Reportase.today Situbondo, Jum’at 19 September 2025 – Aktivis senior Situbondo, Amirul Mustafa, kembali meluapkan kritik tajam terhadap sejumlah gebrakan Bupati Situbondo yang dinilainya tidak terarah dan cenderung serampangan. Sorotan utama Amir kali ini tertuju pada pembentukan Satuan Tugas (Satgas) Anti Premanisme yang baru saja diluncurkan oleh Bupati pada awal September lalu.

Menurut Amir, sejumlah kebijakan yang dikeluarkan Bupati akhir-akhir ini tidak menunjukkan hasil yang signifikan, mulai dari rendahnya daya serap Anggaran Pendapatan dan Belanja Daerah (APBD), program peningkatan Usaha Mikro Kecil dan Menengah (UMKM) yang minim progres, hingga kejanggalan dalam perpanjangan Surat Keputusan (SK) Pelaksana Tugas (PLT) beberapa pejabat daerah. Namun, yang paling menggelitik, kata Amir, adalah pembentukan Satgas Anti Premanisme yang dianggap prematur dan tidak memiliki dasar hukum yang jelas.
“Bagaimana tidak lucu? Satgas yang katanya untuk memberantas premanisme ini justru melibatkan sejumlah sipil, bahkan ada yang aktif di LSM, dan anehnya malah dijadikan Ketua Satgas. Ini kan seperti dagelan,” tegas Amirul Mustafa, dengan nada sinis.
Berdasarkan SK Bupati Situbondo Nomor 100.3.3.2/18431.013/2025 tertanggal 8 September 2025, Satgas tersebut dibentuk dengan nama Satgas Terpadu Penanganan dan Pembinaan Organisasi Kemasyarakatan Terafiliasi Kegiatan Premanisme. Tujuannya, menjaga stabilitas keamanan, ketertiban masyarakat, sekaligus mendukung iklim investasi di Situbondo.
Namun publik justru mempertanyakan urgensi pembentukan Satgas tersebut. Pasalnya, hingga saat ini tidak ada organisasi kemasyarakatan di Situbondo yang terindikasi terafiliasi dengan praktik premanisme. Lebih jauh, konsep kerja, kinerja, hingga fokus penanganan Satgas ini pun masih kabur.

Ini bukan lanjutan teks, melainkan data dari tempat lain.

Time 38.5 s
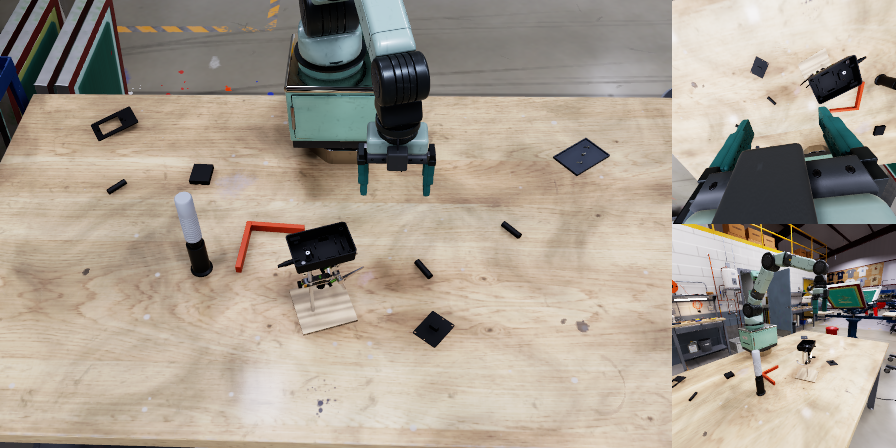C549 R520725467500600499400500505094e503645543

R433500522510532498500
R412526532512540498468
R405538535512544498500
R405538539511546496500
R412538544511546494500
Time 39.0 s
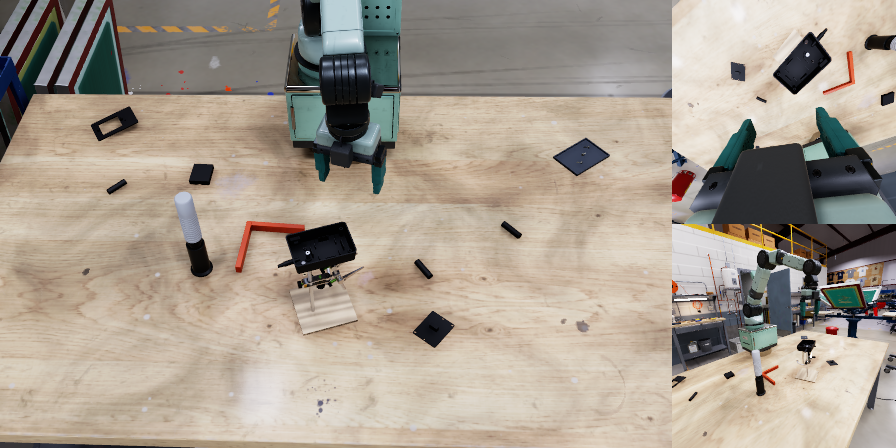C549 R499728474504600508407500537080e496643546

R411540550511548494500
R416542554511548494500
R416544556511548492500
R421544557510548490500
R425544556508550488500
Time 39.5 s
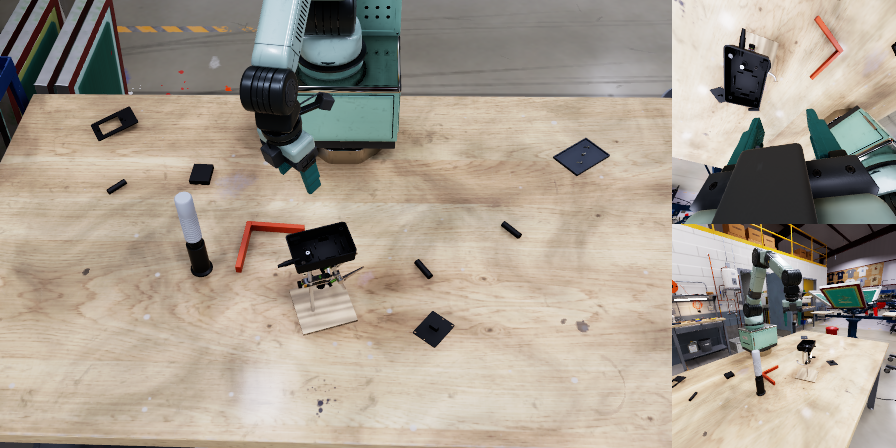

Amir menegaskan, keterlibatan sipil dalam struktur Satgas jelas menyalahi aturan. Ia merujuk pada Keputusan Menko Polhukam RI Nomor 61 Tahun 2025 tentang Pedoman Pembentukan Satgas Terpadu Penanganan dan Pembinaan Organisasi Kemasyarakatan Terafiliasi Kegiatan Premanisme. “Satgas ini boleh dibentuk, tapi harus diisi pejabat pemerintah atau aparat negara yang memiliki kewenangan struktural, legitimasi hukum, serta akuntabilitas publik. Kalau di pusat saja dijabat Kabareskrim, di daerah minimal harus Kasat Reskrim. Kalau sipil yang ditunjuk, jelas melampaui kewenangan dan berpotensi menimbulkan maladministrasi,” ujarnya.
Lebih jauh, Amir menilai kebijakan ini cacat secara prosedural maupun yuridis formil. Menurutnya, keputusan Bupati tidak sesuai dengan asas legalitas serta bertentangan dengan hierarki peraturan perundang-undangan sebagaimana dimaksud Pasal 8 ayat (2) UU Nomor 12 Tahun 2011 tentang Pembentukan Peraturan Perundang-undangan.
Atas dasar itu, hari ini Amir menyatakan telah melayangkan surat resmi kepada Bupati Situbondo untuk menyampaikan keberatan administratif atas SK pembentukan Satgas tersebut. Ia mendesak agar SK segera dicabut dan disusun ulang sesuai pedoman hukum yang berlaku.

“Harapan saya, Bupati segera mengkaji ulang keputusan ini. Jangan sampai kebijakan yang dibuat justru melahirkan ketidakpastian hukum, menabrak aturan, dan mengabaikan prinsip transparansi serta akuntabilitas. Setiap kebijakan pemerintah harus berpijak pada dasar hukum yang jelas, bukan sekadar gebrakan yang mengundang tawa publik,”
Jika surat Pernyataan Keberatan ini tidak di indahkan oleh Bupati Maka Rencananya Saya Amirul Mustafa Akan Melayangkan Gugatan ke PTUN. Karena Penyampaian Surat ini Sebagai syarat untuk mengajukan gugatan Ke PTUN, biar Putusan Pengadilan Tata Usaha negara ini yang memutuskan Ke absahan SK tersebut sah secara hukum atau tidak.pungkas Amir.